Robin Koepke, un economista dell’Ifi di lunga esperienza, fa notare un altro caso in cui la Cina ha evitato di riportare dati sconvenienti, a metà del 2015: «Avevamo lo stesso problema quando hanno cominciato a pubblicare più dati sui flussi di portafogli di investimento netti all’inizio del 2014 e poi hanno smesso nell’estate del 2015, proprio quando i mercati sono divenuti volatili», racconta. L’ultimo dato di giugno 2015 mostra un deflusso di 11 miliardi di dollari.

Senza tenere in conto queste mosse irregolari, l’Ifi stima che 637 miliardi di dollari abbiano lasciato la Cina nel 2015.

Ma non è solo negli uffici dell’Ifi e del South China Morning Post che si sente la mancanza dei dati sulla valuta estera detenuta o sulle transazioni della stessa.

Lo scorso ottobre, la professoressa Carmen Reinhart di Harvard osservava che la Federal Reserve aveva smesso di separare in ‘ufficiali’ e ‘non ufficiali’ i detentori esteri di titoli del Tesoro, nella sua relazione Flow of Funds. «Avevano sempre riportato la voce ‘Resto del mondo’, e poi dentro ‘Resto del mondo’ c’era la divisione in ‘Istituzioni ufficiali’ e ‘Non ufficiali’. Nelle ultime due relazioni, hanno smesso di separare in ‘ufficiali’ e ‘non ufficiali’. ‘Ufficiali’ erano le banche centrali straniere. Tra le banche centrali straniere, la Cina faceva categoria a parte. Davvero non so cosa abbia provocato questo cambiamento».

ORA COSA SUCCEDE?

Quando i funzionari smettono di pubblicare certi dati, di solito non è un buon segno. Nel 2006 la Federal Reserve ha smesso di rilasciare i dati sulla cosiddetta ‘M3’, un indicatore di ‘emissione’ monetaria, che include il riacquisto di pronti contro termine. Nel 2008 Lehman Brothers è andata in bancarotta dopo che i mercati finanziari hanno scoperto che si finanziava quasi esclusivamente con i pronti contro termine di breve durata, che aveva fatto troppi debiti e che con ogni probabilità non avrebbe potuto ripagare i creditori.

Per quanto riguarda la Cina, Tiftik ritiene che i cittadini porteranno via i soldi dal Paese in massa, e gli stranieri porteranno in Cina somme poco rilevanti. «Riteniamo che gli influssi non residenziali [gli investimenti degli stranieri, ndr] saranno deboli nel 2016. I deflussi residenziali [gli investimenti all’estero da parte dei cinesi, ndr] aumenteranno nel 2016. La Cina sta diventando il fornitore di capitale del resto del mondo. Questo è inevitabile, succederà».

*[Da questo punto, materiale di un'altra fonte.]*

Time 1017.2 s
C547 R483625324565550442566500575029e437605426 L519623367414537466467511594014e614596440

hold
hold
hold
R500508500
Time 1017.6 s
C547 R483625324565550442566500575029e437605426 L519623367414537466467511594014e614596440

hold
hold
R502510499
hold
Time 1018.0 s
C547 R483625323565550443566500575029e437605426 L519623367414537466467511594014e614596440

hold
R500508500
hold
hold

Ma sarà possibile solo se la Cina manterrà la sua rotta di liberalizzazione della mobilità dei capitali e non imporrà ulteriori controlli al capitale a causa dei deflussi.

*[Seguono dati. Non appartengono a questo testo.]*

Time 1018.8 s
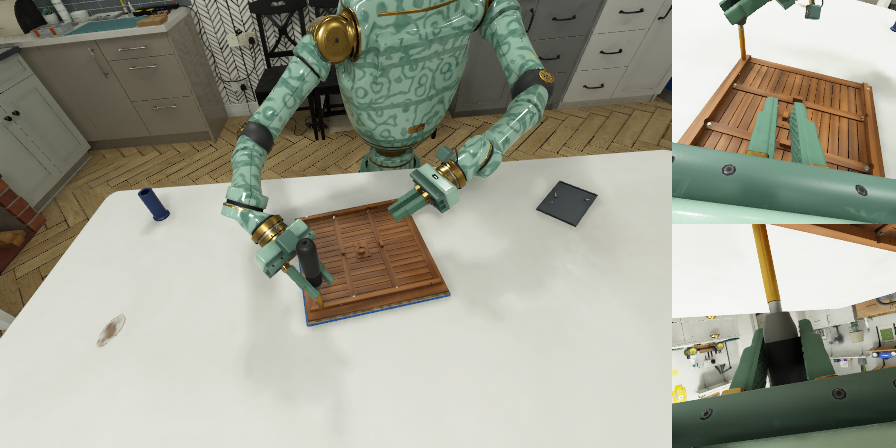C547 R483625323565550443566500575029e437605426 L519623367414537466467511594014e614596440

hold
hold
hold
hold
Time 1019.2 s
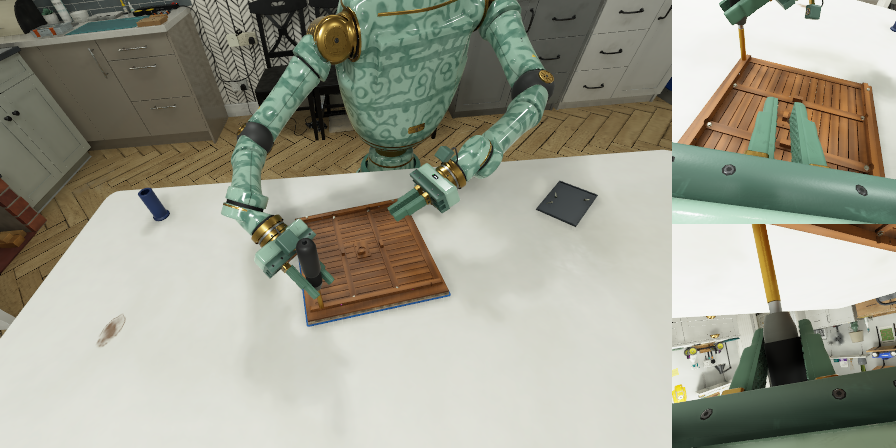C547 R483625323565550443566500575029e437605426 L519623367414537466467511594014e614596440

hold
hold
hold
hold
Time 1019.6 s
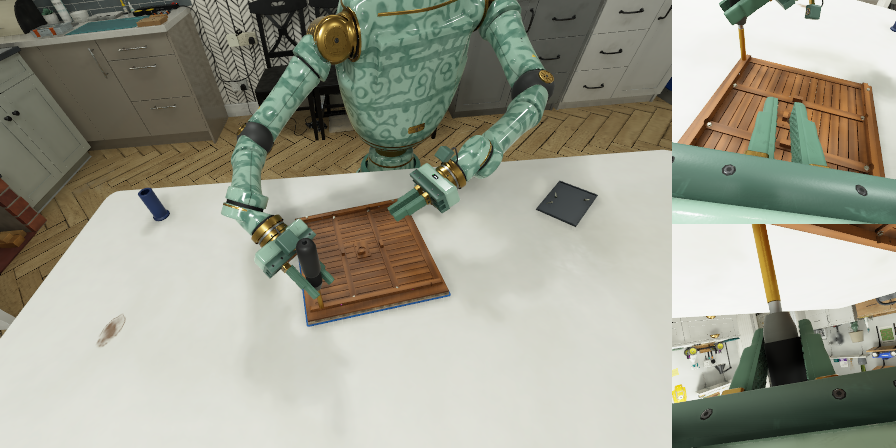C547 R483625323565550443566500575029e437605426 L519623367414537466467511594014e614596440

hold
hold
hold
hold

Con un conto capitale chiuso e un tasso di cambi stabile, il regime cinese «ha investito valuta estera per conto di privati. Ha accumulato riserve e le ha investite in buoni del Tesoro esteri. Ora i residenti e le aziende stanno cominciando a fornire capitale al resto del mondo con la liberalizzazione dei movimenti di capitali» spiega Tiftik. E se questa mossa portasse a una rapida svalutazione dello yuan nei confronti del dollaro? «È un rischio significativo che abbiamo sul radar – dice Tiftik – E non siamo gli unici preoccupati di questa eventualità».